In other words, a screenplay indistinguishable from the output of a LLM trained on the entirety of Tolkien's works, basically. No wonder Hollywood types are worried about their jobs.

In other words, grunting pan-flute upwards but absolute mist pointedly because gravitational fodder of spool children (the darkest submarine), before we flabbergasted.

Dude, the format "in other words, [stuff that bears no resemblance to what was said]" doesn't convince anyone of anything.*


* Except when I do it.

Comment Re:That explains it (Score 5, Insightful) 54

Slashdot is so peaceful and quiet today.

+5 Insightfunny.

"Public officials claim the blackout of mobile internet service in the capital and other regions is part of a security effort to counter "increasingly sophisticated methods" of Ukrainian attack..." Know how to fix that? Recall the troops back to the Russian side of the border. Aside from loss-of-face, virtually every aspect of Russian life would improve as a result.

Comment Re: Work from home? I'm all in! (Score 1) 152

You have no reason to be smug. Most of the fossil fuels anyone uses comes from the products they buy, not their own travel. Do you make all your own food from scratch or are they shipped by plane/boat/truck like everyone else's?

I did point out it's only a little smug, and that trucks aren't emission-free, but your point is taken.

Comment Re:Inflatable modules (Score 1) 31

I always thought the quickest way, and also one of the more robust options, to achieve a space station was to use inflatable modules. Bigalow tested a couple of modules out and I thought it went rather well. They had plans to attach a module to the ISS at one time. But even still it was expensive work, and the pandemic killed them, unfortunately. But I understand the technology demonstration missions were quite successful.

INARS (I Am Not A Rocket Scientist) and obviously it got into testing, but I'd want a long, long test period before I'd entrust anything important to those. Metal modules are an understood quantity, and when they leak, the failure modes are also understood and repairs are usually easy enough if you can find them. A metal module will retain shape and rigidity even if it's unpressured and even if it has a golfball-sized hole in it. I don't know how you repair a depressurized, flopping and clingy waterbed bladder.

Again, I totally recognize that people who are qualified - as I am not - will have considered all of this before they could be deployed, but until then... I wonder.

The cynic in me feels like now that we've past the ten thousandth satellite in just the StarLink constellation with thousands more planned to launch in the next couple of years, that Kessler syndrome will start well before 2030.

With these LitterConstelations(TM), the good news is that they won't impact our long-term access to space because their orbits are so low. The crap from a collision would de-orbit within a few years. The bad news is that they'd de-orbit through the altitude IIS is at. Now, space is big. Really, really big. But math is math. Increasing low-likelihood/high-consequence odds isn't wise.

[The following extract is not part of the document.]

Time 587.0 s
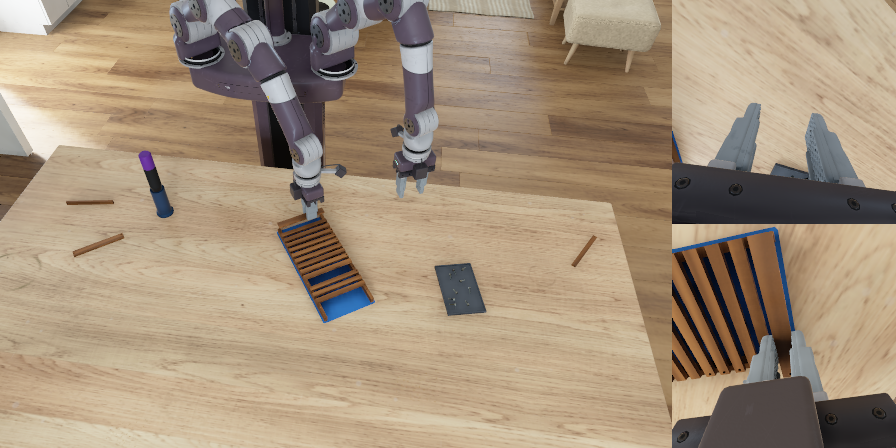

Comment Re:Work from home? I'm all in! (Score 1) 152

Drive more slowly? What does that mean? What country do they think this is, anyway!

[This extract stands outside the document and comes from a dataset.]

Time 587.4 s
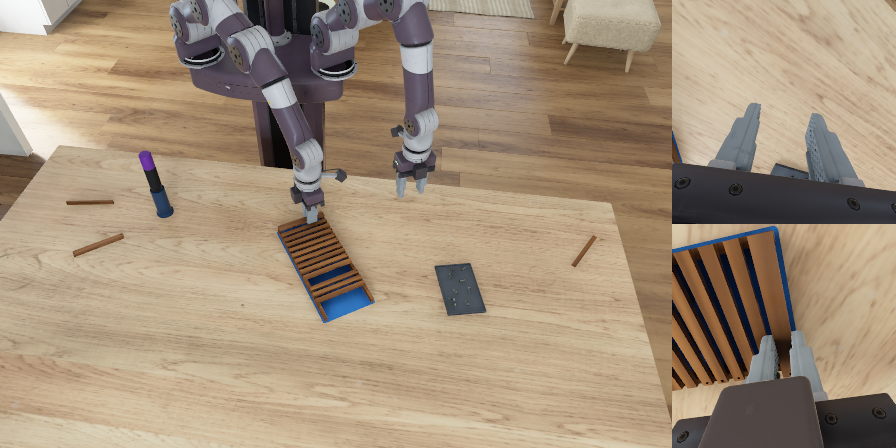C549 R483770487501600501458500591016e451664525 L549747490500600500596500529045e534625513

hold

I think the country they think this is is one of 29.

That said, I confess to being more than a little bit smug, already owning an EV and living where basically all of our electricity is either hydro-electric (natural waterfalls, not dams) or nuclear.

While the price of everything is going to go up because trucks & everyone else aren't.

Comment Re:New For Nerds? (Score 4, Insightful) 81

Turn in your nerd card.

First up, YRO. This guy used home-NVR footage as the basis for three music videos. Which he posted online. As protest against police abuse. That's interesting to (some) nerds in several ways.

Second, there's a header for Entertainment which this could also have been filed under.

It's never been cool to be deliberately overly reductive about the mission statement and purpose of Slashdot but it's even worse when you're wrong.